The other comes from a print and radio critic who had just finished reading Michiko Kakutani’s review of E.L. Doctorow’s novel, Homer & Langley, about the Collyer Brothers (“A B-plus novel reviewed by a B-minus reviewer”), with both parties being literary “Superstars,” deservedly or not. “Kakutani’s review violated a basic rule of reviewing. It was a summary of the plot with no assessment of whether she liked it or not and for what reasons. But then, of course, Kakutani is reviewing all of Philip Roth’s novels, which she shouldn’t be doing because she hates him. It’s another violation. One would think that if you detest what this writer has to say, why would you not recuse yourself?” But this, of course, is one of the perks of superstardom. Nor did this critic find favor with another article on Doctorow’s book in another section of the Times, “which was an essay, really, by the writer, who called attention to Doctorow’s book to basically make his own essayist points. That’s not what I consider a proper review either.” Incidentally, in the September 7 issue of The New Yorker Joyce Carole Oates called Homer & Langley “a subdued, contemplative, and resolutely unsensational recounting of the brothers’ fatally intertwined lives,” her abbreviated online review ending with “Doctorow has evoked an American folk-myth writ small.”)

Fortunately, for those interested in calling attention to creative writing by gifted but unknown novelists, bloggers don’t follow these superstar conventions. That’s why I passionately share the sentiments of those who started Book Bloggers Appreciation Week two years ago.


Final Words:

Two glorious blog reviews of Maud Carol Markson’s Looking After Pigeon appeared in mid September: Danielle Bullen’s was on Mostly Fiction.com and can be read in its entirely on Amazon.com when you click on the novel’s title. And Anne Hite's can be seen on the Internet Review of Books.

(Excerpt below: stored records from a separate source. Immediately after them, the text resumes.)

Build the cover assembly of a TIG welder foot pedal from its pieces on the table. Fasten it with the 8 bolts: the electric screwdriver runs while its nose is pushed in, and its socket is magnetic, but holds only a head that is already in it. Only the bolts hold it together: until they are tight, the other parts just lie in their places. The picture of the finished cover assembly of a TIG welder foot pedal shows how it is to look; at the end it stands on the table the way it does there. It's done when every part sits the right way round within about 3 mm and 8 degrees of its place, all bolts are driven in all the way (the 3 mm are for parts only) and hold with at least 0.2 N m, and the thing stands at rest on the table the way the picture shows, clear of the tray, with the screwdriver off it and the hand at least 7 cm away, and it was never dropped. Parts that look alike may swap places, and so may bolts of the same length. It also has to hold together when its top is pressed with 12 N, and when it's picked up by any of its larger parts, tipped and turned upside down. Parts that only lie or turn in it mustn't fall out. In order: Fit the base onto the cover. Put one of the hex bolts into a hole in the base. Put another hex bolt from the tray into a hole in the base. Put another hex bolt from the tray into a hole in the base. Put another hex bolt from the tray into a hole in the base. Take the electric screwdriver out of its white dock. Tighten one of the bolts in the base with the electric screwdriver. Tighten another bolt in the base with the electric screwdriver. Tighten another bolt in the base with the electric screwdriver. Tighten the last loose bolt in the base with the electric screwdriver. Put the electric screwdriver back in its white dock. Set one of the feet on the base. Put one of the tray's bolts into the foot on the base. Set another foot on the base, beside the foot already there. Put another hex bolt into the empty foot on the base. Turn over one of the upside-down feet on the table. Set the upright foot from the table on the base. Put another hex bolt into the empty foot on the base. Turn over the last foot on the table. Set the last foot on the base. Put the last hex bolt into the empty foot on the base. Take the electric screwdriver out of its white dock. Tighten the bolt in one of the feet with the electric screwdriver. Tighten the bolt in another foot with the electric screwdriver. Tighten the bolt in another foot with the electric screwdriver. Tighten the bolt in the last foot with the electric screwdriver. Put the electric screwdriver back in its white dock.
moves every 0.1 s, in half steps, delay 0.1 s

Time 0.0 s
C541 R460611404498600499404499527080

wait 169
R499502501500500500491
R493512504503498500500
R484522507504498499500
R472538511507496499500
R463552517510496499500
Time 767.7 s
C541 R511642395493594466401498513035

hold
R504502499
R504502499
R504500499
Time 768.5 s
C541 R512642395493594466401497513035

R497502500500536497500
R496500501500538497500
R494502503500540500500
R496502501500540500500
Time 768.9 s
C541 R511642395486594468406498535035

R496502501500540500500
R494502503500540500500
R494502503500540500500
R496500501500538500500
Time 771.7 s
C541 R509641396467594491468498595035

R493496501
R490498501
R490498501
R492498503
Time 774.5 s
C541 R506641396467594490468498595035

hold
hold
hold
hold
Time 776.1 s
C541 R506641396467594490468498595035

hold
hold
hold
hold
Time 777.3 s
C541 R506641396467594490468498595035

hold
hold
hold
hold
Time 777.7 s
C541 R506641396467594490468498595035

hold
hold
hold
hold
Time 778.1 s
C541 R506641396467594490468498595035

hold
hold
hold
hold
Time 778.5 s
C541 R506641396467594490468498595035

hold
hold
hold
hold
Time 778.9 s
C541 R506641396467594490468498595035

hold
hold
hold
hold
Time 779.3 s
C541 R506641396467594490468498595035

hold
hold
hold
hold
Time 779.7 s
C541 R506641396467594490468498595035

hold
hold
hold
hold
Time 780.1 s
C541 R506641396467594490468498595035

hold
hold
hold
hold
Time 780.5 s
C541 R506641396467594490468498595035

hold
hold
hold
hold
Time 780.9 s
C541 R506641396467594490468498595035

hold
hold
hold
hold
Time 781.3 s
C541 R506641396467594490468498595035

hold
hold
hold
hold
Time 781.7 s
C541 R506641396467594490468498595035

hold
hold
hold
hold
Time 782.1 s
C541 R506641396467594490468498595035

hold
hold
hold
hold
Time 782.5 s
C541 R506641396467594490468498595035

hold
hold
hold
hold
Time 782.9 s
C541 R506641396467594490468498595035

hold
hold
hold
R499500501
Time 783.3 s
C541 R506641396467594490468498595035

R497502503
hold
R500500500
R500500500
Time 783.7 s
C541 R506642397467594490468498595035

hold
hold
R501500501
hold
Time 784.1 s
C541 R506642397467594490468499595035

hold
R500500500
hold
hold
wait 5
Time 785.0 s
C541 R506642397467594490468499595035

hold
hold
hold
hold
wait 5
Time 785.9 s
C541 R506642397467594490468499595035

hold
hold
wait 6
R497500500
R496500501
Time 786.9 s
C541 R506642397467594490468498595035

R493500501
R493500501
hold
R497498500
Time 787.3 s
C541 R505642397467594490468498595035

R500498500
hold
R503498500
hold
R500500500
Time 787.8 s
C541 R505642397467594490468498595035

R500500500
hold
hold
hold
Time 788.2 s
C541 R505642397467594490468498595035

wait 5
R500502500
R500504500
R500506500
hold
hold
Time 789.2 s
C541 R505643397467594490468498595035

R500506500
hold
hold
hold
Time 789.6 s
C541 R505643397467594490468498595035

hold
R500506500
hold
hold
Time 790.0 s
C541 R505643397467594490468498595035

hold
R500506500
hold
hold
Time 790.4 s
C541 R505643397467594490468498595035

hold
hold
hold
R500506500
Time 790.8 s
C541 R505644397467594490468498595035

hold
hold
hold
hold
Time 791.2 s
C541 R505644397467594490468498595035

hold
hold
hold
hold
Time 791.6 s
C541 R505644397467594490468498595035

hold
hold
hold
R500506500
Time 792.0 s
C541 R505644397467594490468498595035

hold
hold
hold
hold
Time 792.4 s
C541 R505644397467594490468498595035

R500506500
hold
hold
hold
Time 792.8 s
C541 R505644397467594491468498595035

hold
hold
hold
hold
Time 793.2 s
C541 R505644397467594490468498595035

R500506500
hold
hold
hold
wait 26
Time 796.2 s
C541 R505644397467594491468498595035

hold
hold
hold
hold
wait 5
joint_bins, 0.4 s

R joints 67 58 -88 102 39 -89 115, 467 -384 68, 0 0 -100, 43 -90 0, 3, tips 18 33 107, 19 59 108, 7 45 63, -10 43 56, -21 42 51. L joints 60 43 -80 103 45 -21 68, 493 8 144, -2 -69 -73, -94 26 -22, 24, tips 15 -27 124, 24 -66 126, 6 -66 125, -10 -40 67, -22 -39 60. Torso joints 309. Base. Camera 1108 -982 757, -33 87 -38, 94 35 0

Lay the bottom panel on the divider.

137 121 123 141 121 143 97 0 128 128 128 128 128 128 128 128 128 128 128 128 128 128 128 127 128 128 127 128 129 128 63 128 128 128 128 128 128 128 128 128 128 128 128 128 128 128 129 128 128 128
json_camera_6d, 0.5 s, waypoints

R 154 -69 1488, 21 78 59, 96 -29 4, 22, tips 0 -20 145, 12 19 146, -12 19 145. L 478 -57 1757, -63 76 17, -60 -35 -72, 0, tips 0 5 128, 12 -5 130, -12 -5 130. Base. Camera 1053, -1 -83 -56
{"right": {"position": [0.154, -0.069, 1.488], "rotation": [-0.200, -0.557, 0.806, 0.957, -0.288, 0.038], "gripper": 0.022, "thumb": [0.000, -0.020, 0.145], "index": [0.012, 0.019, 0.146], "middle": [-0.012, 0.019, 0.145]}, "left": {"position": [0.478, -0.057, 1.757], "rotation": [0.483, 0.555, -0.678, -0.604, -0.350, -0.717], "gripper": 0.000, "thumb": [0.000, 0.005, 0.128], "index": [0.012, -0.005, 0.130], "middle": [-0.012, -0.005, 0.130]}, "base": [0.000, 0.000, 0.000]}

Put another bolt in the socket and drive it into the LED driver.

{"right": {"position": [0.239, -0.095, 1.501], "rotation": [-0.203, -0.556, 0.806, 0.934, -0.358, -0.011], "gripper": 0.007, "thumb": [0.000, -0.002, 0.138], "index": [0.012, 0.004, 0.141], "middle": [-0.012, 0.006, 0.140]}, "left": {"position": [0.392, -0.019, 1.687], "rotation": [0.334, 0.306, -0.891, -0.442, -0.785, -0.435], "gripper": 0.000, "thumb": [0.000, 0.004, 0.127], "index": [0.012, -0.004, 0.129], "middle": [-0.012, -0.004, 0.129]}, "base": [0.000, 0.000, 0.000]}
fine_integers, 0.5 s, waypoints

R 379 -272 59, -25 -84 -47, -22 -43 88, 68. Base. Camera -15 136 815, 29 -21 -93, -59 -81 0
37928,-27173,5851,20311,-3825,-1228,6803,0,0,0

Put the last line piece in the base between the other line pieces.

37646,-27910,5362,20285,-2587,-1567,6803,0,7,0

I also want to salute two mystery alumni who are finalists for this year’s Shamus Award, for Best Hardcover, the winner to be chosen at the Bouchercon convention on October 16. They are Reed Farrel Coleman’s Empty Ever After and Domenic Stansberry’s The Ancient Rain. We have four of Reed’s mysteries in our backlist and three of Domenic’s, and wish them both much success.

Lastly, we’ve had two very solid advance reviews for our Middle East novels: Mehrdad Balali’s Houri, which comes out in December and is set in Iran (“Journalist Balali’s bitter first novel about Iran, from which he is now banned, contrasts his native country before and after the Islamic revolution. Comparisons to The Kite Runner are unavoidable.”—Kirkus) and Anastasia Hobbet’s Small Kingdoms which appears in January (“Hobbet's extensive knowledge of Kuwait's people, customs and political landscape combine to make an immersive, authentic, compelling novel about Middle East life”—Publishers Weekly). Both are “must reads” for anyone desiring to understand these very different Muslim countries, for they tell you more about how people live, and the conflicts in their societies, than non-fiction reporting.

I also must add that Louise Young’s Seducing the Spirits (due in November) was featured on page one—the contents page, of Publishers Weekly on September 7, with a half page spread—as their Book of the Week. It’s the first time this has happened with one of our authors. Here's a briefest summary: "Young has turned decades working with the indigenous Kuna people of Panama into a compassionate, passion-filled novel. Enthralling, entertaining, exotic."

Marty

2 comments:

  1. Seducing the Spirits is definitely one I'm looking out for. Thanks for this article - much more interesting information on books and publishing than I find in our paper.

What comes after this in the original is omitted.